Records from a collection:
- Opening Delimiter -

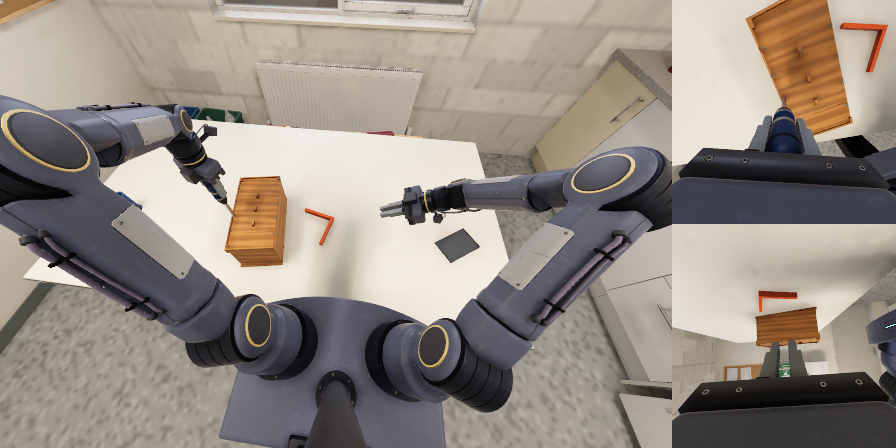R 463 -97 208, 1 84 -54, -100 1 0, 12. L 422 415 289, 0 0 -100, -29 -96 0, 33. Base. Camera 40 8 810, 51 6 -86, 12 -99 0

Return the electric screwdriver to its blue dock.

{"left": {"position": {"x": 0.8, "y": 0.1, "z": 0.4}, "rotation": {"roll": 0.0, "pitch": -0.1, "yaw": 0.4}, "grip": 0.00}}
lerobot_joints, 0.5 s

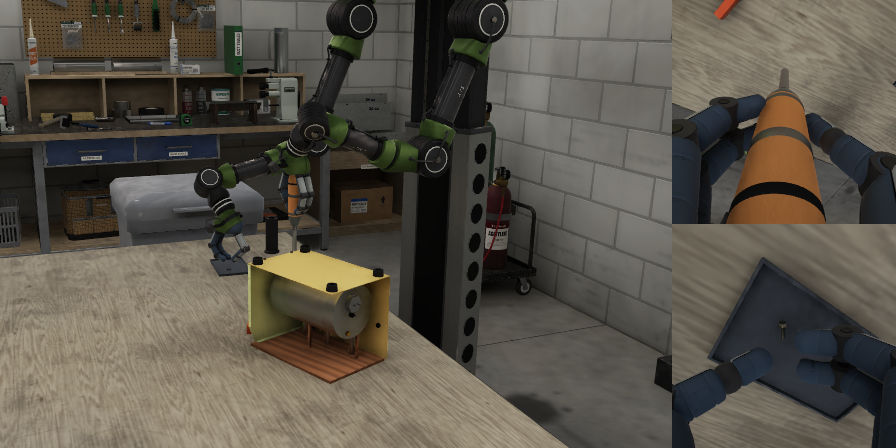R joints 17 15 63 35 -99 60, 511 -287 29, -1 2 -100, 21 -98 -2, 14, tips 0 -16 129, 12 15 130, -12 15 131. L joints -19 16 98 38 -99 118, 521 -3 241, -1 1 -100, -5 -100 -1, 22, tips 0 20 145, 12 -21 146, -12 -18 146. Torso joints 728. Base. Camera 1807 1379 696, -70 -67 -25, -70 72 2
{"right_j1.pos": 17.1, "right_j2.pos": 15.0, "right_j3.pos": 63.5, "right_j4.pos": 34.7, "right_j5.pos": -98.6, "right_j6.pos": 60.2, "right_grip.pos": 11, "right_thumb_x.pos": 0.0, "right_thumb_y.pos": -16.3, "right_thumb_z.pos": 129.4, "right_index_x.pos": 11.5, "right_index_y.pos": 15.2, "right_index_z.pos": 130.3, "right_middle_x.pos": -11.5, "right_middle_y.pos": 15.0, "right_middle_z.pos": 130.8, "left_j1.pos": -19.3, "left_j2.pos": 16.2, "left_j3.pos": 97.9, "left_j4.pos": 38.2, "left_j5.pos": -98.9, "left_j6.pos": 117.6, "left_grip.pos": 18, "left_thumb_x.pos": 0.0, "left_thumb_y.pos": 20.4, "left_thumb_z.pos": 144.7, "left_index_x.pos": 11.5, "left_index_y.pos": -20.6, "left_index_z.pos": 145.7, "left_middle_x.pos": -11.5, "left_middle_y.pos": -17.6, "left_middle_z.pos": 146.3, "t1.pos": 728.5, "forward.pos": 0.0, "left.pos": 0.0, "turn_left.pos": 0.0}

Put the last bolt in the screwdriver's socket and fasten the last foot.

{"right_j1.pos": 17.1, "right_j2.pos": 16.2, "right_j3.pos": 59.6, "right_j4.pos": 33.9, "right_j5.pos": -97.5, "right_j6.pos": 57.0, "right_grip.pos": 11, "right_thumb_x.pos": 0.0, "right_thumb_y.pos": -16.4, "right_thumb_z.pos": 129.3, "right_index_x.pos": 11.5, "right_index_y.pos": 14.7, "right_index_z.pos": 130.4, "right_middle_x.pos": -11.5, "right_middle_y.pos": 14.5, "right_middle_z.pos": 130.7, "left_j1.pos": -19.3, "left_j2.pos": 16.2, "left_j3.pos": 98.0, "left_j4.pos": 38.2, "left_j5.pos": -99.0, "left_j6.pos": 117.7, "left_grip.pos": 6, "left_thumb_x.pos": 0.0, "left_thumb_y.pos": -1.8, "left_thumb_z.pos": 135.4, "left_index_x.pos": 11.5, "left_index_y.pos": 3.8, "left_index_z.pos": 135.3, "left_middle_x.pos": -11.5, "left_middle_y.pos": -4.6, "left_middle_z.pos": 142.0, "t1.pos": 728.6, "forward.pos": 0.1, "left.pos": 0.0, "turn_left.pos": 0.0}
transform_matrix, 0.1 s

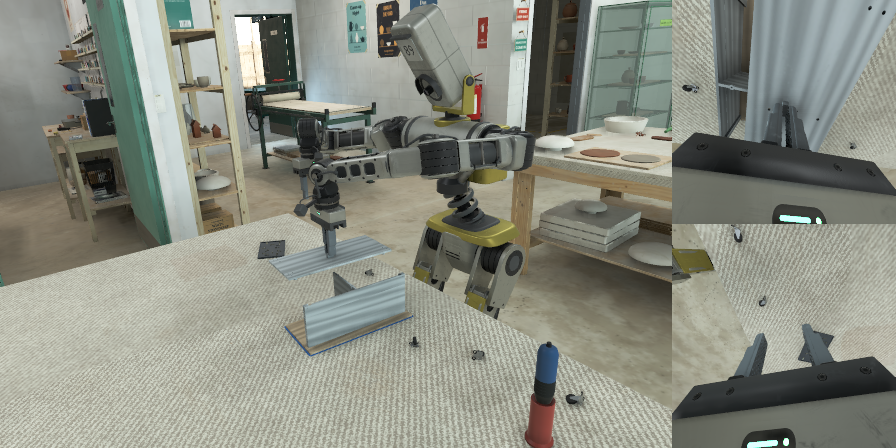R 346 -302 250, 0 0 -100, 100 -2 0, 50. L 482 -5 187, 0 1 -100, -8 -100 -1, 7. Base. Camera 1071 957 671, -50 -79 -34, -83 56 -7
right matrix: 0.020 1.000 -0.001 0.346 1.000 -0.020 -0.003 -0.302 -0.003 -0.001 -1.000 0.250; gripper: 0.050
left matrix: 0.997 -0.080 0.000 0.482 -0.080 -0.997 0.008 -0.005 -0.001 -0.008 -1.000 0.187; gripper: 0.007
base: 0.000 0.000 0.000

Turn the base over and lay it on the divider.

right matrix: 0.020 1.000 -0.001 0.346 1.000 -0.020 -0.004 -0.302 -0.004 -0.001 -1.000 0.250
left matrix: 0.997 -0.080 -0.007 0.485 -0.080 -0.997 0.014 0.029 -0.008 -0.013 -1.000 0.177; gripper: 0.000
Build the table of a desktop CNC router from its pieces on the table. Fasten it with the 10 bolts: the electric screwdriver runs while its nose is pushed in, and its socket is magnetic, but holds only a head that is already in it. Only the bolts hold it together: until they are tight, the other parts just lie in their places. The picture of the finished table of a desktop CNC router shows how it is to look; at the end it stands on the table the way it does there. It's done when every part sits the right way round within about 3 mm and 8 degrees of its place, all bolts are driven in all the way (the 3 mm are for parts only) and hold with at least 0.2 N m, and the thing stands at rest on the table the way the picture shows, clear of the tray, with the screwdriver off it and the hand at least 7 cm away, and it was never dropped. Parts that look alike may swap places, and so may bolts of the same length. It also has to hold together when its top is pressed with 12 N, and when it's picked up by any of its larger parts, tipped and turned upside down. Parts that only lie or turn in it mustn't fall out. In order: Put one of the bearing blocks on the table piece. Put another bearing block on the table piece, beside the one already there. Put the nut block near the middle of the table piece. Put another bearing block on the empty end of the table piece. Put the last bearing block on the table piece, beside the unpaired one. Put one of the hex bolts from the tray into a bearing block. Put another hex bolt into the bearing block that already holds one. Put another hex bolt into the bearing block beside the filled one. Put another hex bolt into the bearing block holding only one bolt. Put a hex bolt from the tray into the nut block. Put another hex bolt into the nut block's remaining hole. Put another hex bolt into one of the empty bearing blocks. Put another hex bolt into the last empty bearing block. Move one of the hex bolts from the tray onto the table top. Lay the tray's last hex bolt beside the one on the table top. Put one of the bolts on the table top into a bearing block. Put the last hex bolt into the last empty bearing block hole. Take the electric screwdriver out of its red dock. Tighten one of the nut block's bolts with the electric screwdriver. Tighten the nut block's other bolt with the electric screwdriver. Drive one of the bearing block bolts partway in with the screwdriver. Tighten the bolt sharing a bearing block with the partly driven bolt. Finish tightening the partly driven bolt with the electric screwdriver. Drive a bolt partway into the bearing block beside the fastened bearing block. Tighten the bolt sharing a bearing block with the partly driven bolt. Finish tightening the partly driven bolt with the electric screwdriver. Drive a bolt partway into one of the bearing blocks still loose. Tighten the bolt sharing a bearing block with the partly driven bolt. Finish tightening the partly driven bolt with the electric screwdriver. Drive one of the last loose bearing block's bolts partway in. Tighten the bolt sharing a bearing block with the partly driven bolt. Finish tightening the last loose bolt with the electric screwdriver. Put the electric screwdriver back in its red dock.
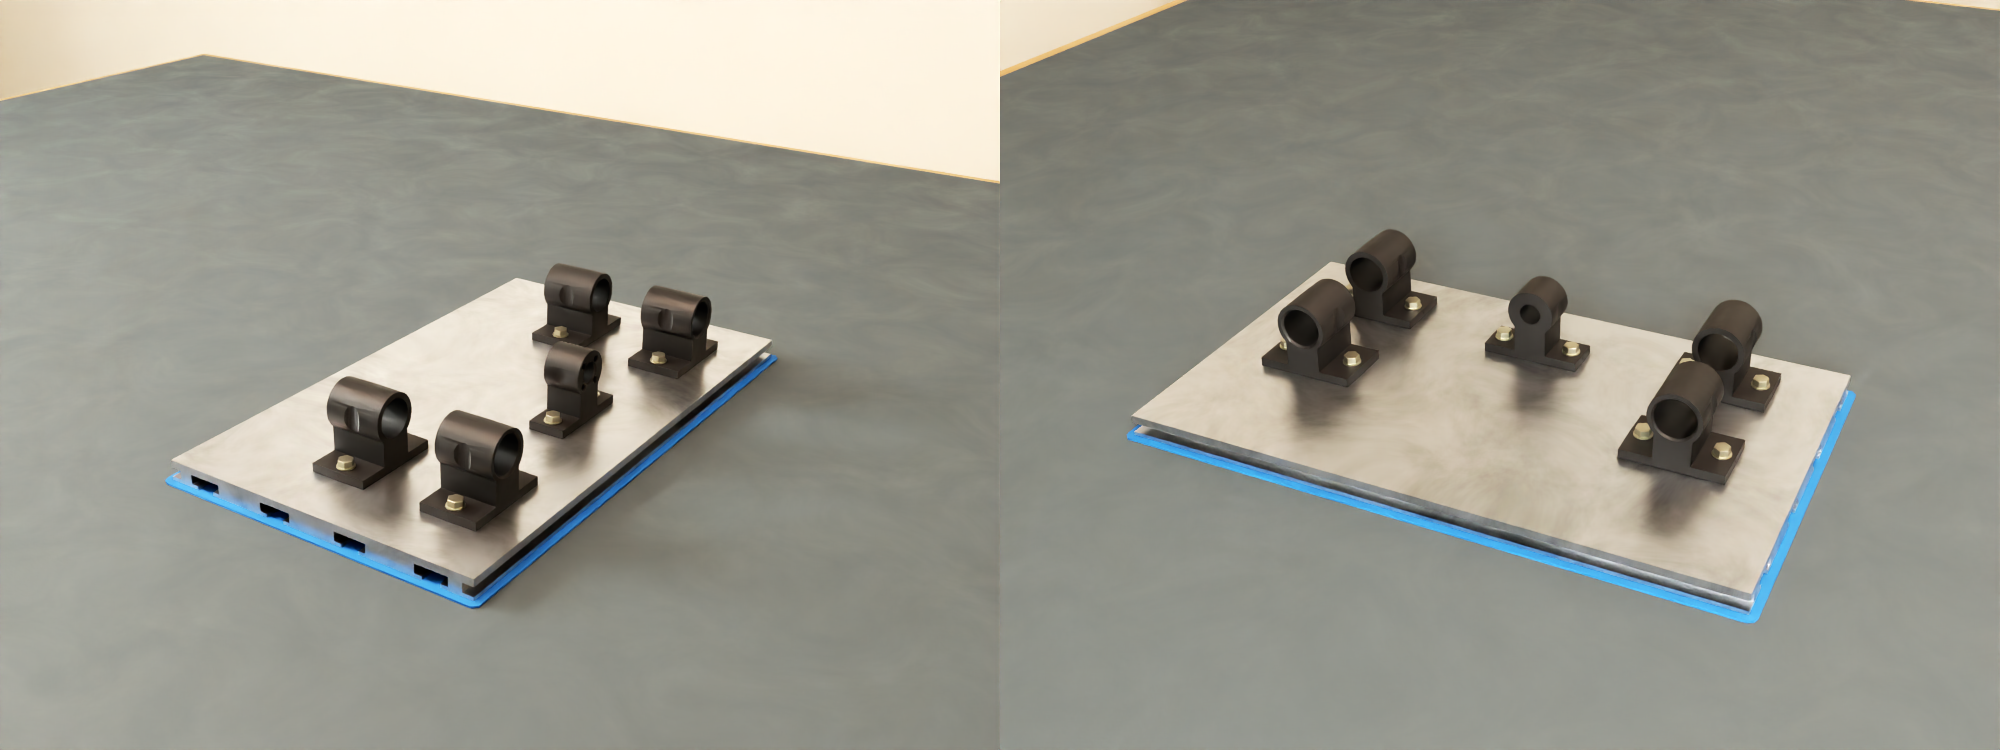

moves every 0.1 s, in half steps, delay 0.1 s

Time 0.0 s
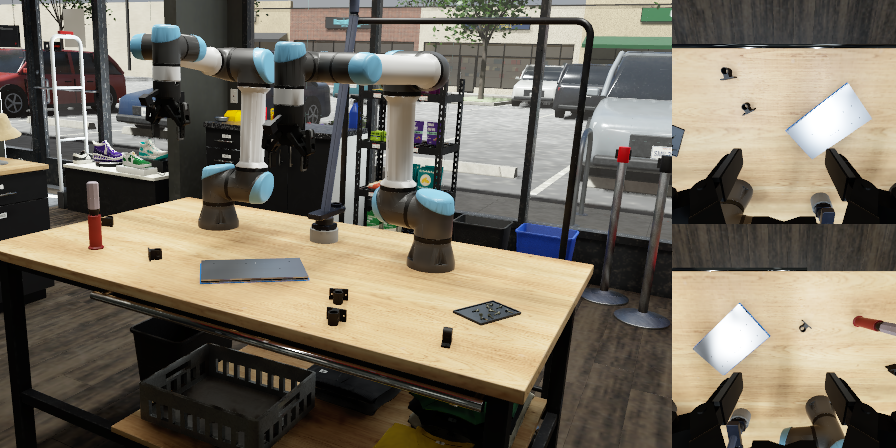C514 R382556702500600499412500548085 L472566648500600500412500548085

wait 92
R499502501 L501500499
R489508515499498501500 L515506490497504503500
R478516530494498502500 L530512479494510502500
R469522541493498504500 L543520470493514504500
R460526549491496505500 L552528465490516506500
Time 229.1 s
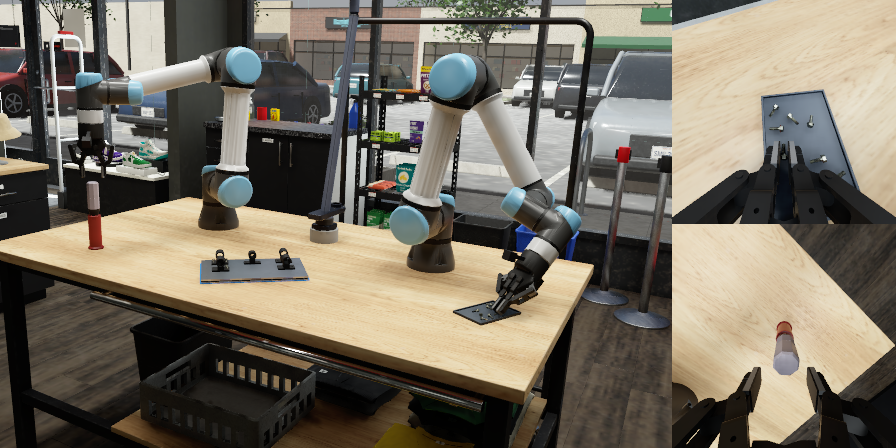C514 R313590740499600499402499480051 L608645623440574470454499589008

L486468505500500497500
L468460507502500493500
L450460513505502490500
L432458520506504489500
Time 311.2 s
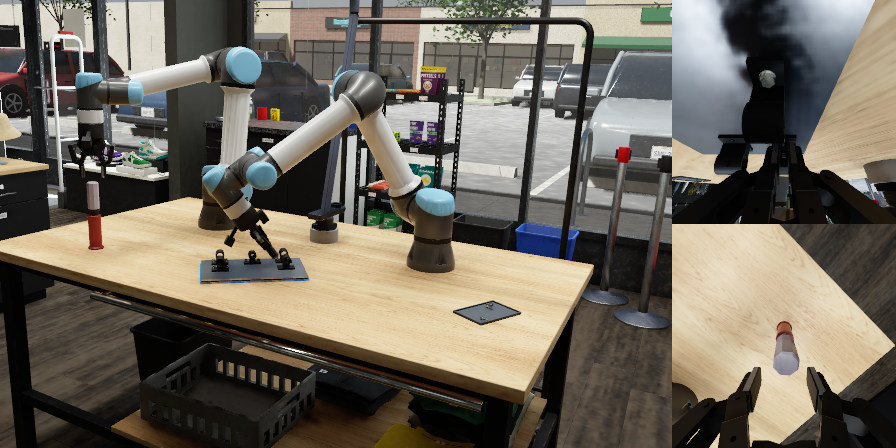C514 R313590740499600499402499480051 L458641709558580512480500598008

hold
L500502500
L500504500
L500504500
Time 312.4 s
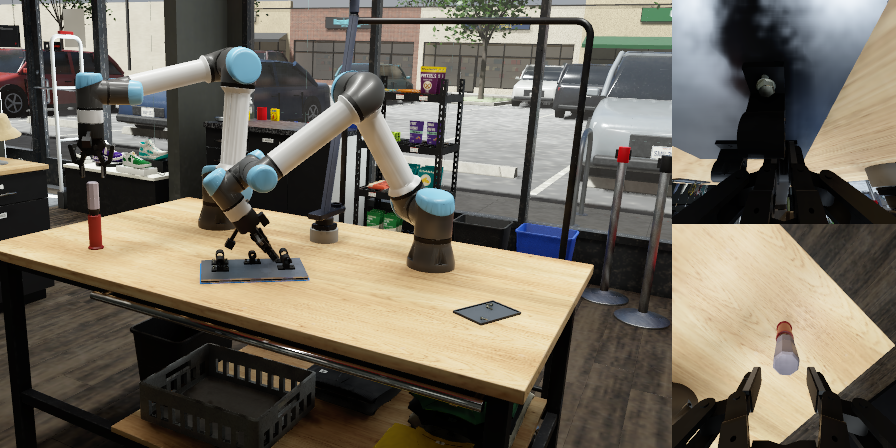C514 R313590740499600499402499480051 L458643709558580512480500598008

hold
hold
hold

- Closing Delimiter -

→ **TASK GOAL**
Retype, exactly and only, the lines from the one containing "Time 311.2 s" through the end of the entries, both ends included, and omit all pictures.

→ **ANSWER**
Time 311.2 s
C514 R313590740499600499402499480051 L458641709558580512480500598008

hold
L500502500
L500504500
L500504500
Time 312.4 s
C514 R313590740499600499402499480051 L458643709558580512480500598008

hold
hold
hold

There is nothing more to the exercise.